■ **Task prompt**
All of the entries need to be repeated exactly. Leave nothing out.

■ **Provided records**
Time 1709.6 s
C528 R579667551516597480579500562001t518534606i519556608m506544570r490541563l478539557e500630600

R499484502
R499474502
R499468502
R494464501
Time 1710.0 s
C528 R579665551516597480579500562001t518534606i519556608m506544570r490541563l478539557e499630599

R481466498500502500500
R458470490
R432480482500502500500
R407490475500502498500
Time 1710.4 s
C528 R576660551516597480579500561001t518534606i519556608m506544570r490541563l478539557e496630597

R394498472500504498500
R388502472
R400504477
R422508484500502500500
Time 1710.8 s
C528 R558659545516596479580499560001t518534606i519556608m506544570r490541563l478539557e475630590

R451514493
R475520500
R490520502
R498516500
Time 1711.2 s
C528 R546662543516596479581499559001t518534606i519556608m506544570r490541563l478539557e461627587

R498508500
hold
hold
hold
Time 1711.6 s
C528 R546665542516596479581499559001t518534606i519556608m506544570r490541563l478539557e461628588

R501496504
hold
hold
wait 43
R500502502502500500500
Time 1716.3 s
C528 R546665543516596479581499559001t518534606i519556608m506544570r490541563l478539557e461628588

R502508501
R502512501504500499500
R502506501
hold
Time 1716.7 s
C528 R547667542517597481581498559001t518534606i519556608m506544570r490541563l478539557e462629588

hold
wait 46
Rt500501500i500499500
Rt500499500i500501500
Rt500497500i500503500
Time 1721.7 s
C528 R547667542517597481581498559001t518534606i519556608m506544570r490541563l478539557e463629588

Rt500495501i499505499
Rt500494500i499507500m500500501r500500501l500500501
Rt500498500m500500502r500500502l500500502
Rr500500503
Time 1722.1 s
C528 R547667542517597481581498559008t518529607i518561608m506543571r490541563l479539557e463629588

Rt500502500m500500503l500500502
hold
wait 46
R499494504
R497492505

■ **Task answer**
Time 1709.6 s
C528 R579667551516597480579500562001t518534606i519556608m506544570r490541563l478539557e500630600

R499484502
R499474502
R499468502
R494464501
Time 1710.0 s
C528 R579665551516597480579500562001t518534606i519556608m506544570r490541563l478539557e499630599

R481466498500502500500
R458470490
R432480482500502500500
R407490475500502498500
Time 1710.4 s
C528 R576660551516597480579500561001t518534606i519556608m506544570r490541563l478539557e496630597

R394498472500504498500
R388502472
R400504477
R422508484500502500500
Time 1710.8 s
C528 R558659545516596479580499560001t518534606i519556608m506544570r490541563l478539557e475630590

R451514493
R475520500
R490520502
R498516500
Time 1711.2 s
C528 R546662543516596479581499559001t518534606i519556608m506544570r490541563l478539557e461627587

R498508500
hold
hold
hold
Time 1711.6 s
C528 R546665542516596479581499559001t518534606i519556608m506544570r490541563l478539557e461628588

R501496504
hold
hold
wait 43
R500502502502500500500
Time 1716.3 s
C528 R546665543516596479581499559001t518534606i519556608m506544570r490541563l478539557e461628588

R502508501
R502512501504500499500
R502506501
hold
Time 1716.7 s
C528 R547667542517597481581498559001t518534606i519556608m506544570r490541563l478539557e462629588

hold
wait 46
Rt500501500i500499500
Rt500499500i500501500
Rt500497500i500503500
Time 1721.7 s
C528 R547667542517597481581498559001t518534606i519556608m506544570r490541563l478539557e463629588

Rt500495501i499505499
Rt500494500i499507500m500500501r500500501l500500501
Rt500498500m500500502r500500502l500500502
Rr500500503
Time 1722.1 s
C528 R547667542517597481581498559008t518529607i518561608m506543571r490541563l479539557e463629588

Rt500502500m500500503l500500502
hold
wait 46
R499494504
R497492505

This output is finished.